None of this makes any sense. You can run your personal datastore wherever you want, and I am not sure why you would install a tracker on your own PDS. You seem to be talking about something that does not apply to the service endpoint routing layer.

agropper commented 3 years ago

@csuwildcat It's not about my PDS. It's about my ability to decide on access to any data store, even public ones, like LinkedIn 2.0 where, along with my user authentication, I could register my PDP, so that LinkedIn MUST refer you or anyone else that wants to see my posts, would first have to visit my UMA or GNAP Authorization Server and get an authorization token. Right now, I have to depend on LinkedIn to interpret and implement my policies. This is exactly what I'm trying to decentralize, make self-sovereign, and fix.

Why wouldn't LinkedIn offer me this feature?
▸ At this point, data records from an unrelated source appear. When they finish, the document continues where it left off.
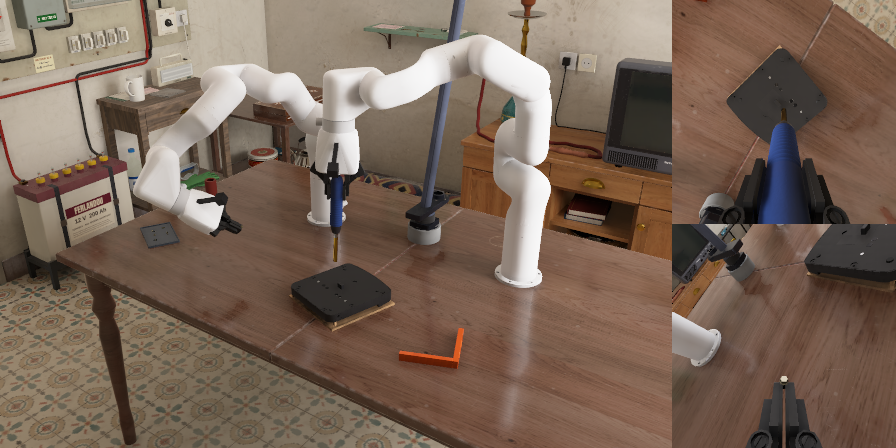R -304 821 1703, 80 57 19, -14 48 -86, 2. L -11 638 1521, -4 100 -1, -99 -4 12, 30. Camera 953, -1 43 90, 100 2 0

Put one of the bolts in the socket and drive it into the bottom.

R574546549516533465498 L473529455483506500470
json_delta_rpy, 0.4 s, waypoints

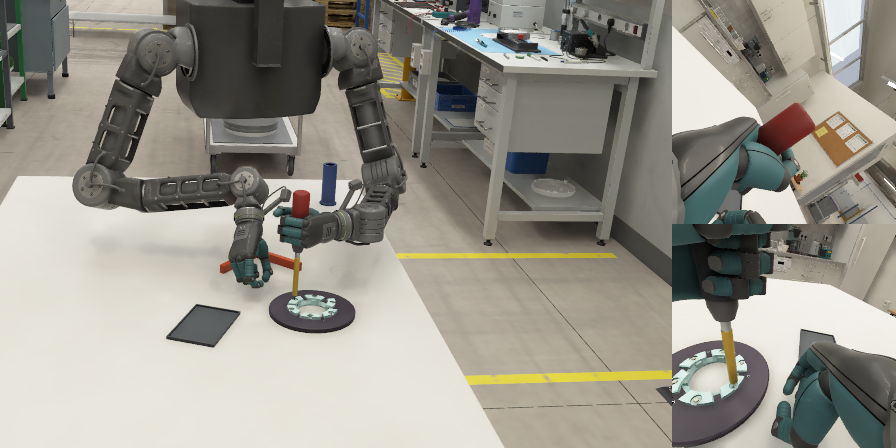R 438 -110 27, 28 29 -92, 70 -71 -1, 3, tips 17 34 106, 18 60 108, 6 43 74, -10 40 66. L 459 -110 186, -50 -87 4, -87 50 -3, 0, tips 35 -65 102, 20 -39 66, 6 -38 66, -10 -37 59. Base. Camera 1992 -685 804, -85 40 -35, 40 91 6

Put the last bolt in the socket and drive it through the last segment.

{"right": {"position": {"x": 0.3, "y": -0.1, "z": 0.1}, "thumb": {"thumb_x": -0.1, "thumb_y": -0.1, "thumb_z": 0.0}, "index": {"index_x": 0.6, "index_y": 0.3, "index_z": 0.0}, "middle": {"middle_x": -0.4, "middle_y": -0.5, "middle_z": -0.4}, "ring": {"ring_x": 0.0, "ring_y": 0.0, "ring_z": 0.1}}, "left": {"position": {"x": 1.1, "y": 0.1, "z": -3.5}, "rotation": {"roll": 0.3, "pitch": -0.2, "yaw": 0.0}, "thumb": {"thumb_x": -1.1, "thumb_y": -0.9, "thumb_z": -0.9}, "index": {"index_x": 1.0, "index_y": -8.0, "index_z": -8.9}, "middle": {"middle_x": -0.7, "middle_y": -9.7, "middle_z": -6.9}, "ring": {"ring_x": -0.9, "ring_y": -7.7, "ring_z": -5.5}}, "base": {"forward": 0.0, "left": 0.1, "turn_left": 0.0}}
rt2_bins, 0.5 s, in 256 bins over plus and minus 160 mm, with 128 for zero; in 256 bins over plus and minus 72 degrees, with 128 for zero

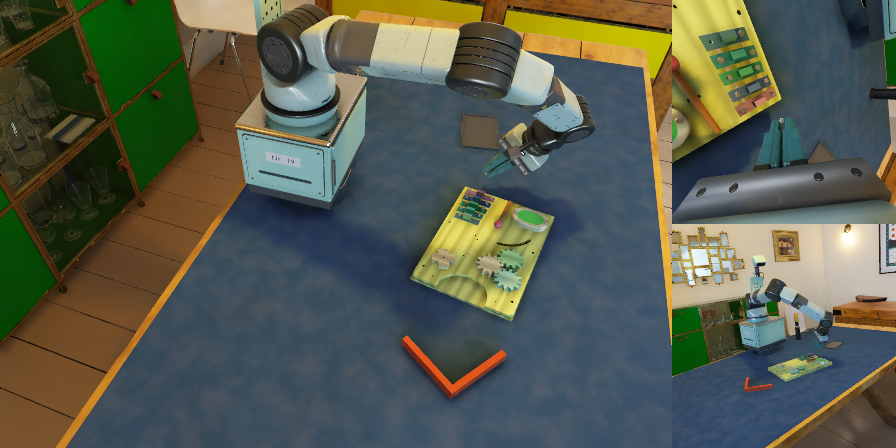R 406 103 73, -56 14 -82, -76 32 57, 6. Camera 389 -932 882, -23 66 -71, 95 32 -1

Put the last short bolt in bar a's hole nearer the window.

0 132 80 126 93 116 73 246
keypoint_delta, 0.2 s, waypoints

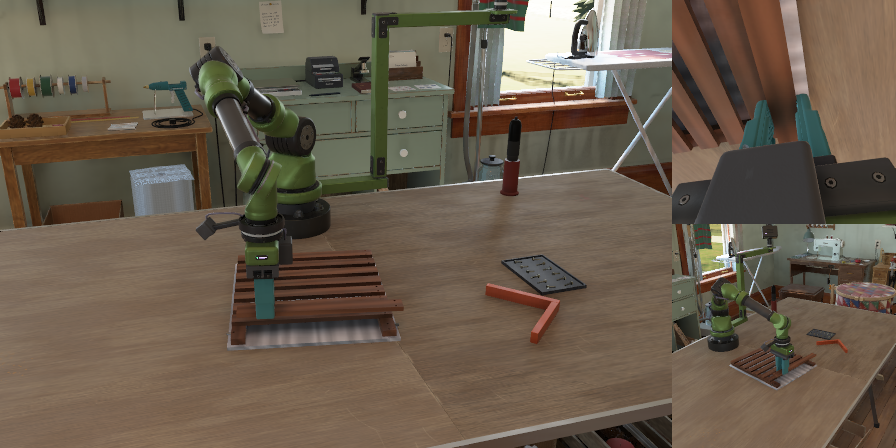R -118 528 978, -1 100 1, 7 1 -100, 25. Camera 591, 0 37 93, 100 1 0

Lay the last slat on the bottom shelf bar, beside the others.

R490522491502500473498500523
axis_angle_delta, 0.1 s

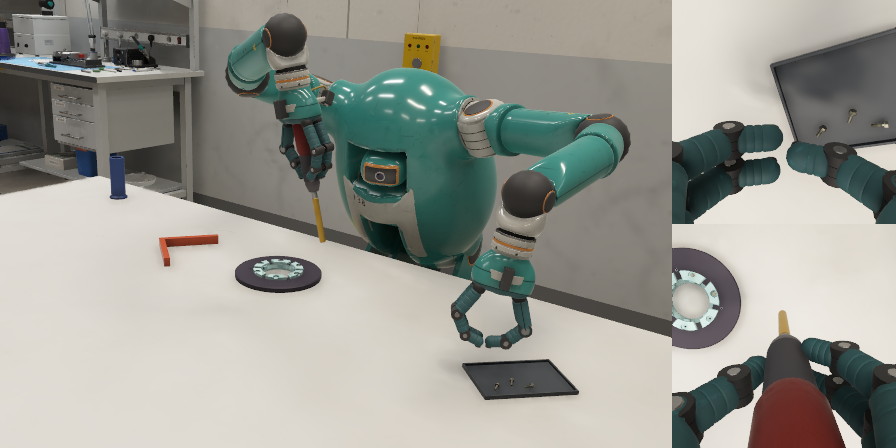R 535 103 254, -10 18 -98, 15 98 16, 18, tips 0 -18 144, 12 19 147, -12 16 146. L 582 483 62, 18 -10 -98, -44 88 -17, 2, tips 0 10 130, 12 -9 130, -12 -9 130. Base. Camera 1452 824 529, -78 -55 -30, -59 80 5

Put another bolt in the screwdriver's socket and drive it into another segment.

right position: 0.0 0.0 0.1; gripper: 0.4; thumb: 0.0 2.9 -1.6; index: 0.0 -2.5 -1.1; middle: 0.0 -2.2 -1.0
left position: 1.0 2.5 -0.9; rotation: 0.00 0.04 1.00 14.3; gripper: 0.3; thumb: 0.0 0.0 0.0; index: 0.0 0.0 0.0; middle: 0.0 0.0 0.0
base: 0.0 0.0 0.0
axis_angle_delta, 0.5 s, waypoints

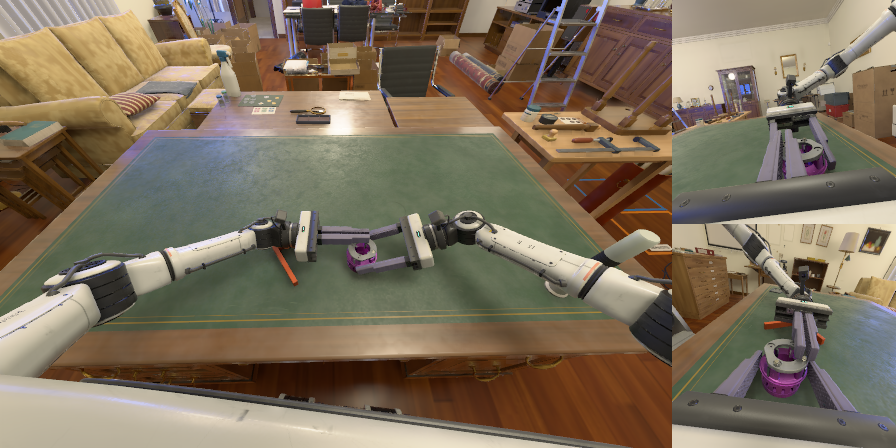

csuwildcat commented 3 years ago

@csuwildcat It's not about my PDS. It's about my ability to decide on access to any data store, even public ones

You encrypt data and set PDS permissions to accomplish exactly this, and you don't need to contact another server, you just get permission/encrypted access to things from the owner of the PDS themselves. I feel like I am in the Twilight Zone right now.

agropper commented 3 years ago

@csuwildcat How would this work with LinkedIn without damaging any of its current significant value propositions? Can you explain the steps that LinkedIn and I would implement?

dhh1128 commented 3 years ago

Why are folks trying to tell me about how blockchains are immutable and you can't delete things, while websites have edit features to delete things from databases? Are folks somehow getting confused and thinking I am saying this data should/will be present on a blockchain or within some immutable infra layer in a DID Method? If so, I am not doing that at all, and I am struggling to see how I can make this much more clear, given I have consistently said the DID Document would only route to personal datastore endpoints. Your personal datastore will allow for the exact flow as you described with Github: if I delete any portion of data that was once exposed publicly, it is gone.

The URI of your personal datastore, if PII (e.g., https://mydatastore.com/csuwildcat), cannot be erased from the immutable ledger. What it exposes can be changed -- but if the ledger stores that URI and supports a historical view, there is no way to delete that identifier for you. It is like carving your phone number in granite; sure, what you say on that phone line can change, but the number itself never can. And all data that you once published for it can be linked to the current version, even if that data is no longer visible. You have no "please delete this" recourse.

csuwildcat commented 3 years ago

@agropper apps like LinkedIn can be designed to crawl for resumes and other public info people/companies intentionally expose to the world, and present that information in whatever UI they believe people will like to use. They could also build features in to 'follow' the DIDs of people/companies you are specifically interested in, which, inside the app, would just mean that the app goes to check that DID's PDS more often, and presents the data more prominently to you as the user. The beauty of this is that now any decent app developer can write their own LinkedIn-style application and create a different type of career experience, without being blocked by some centralized network silo.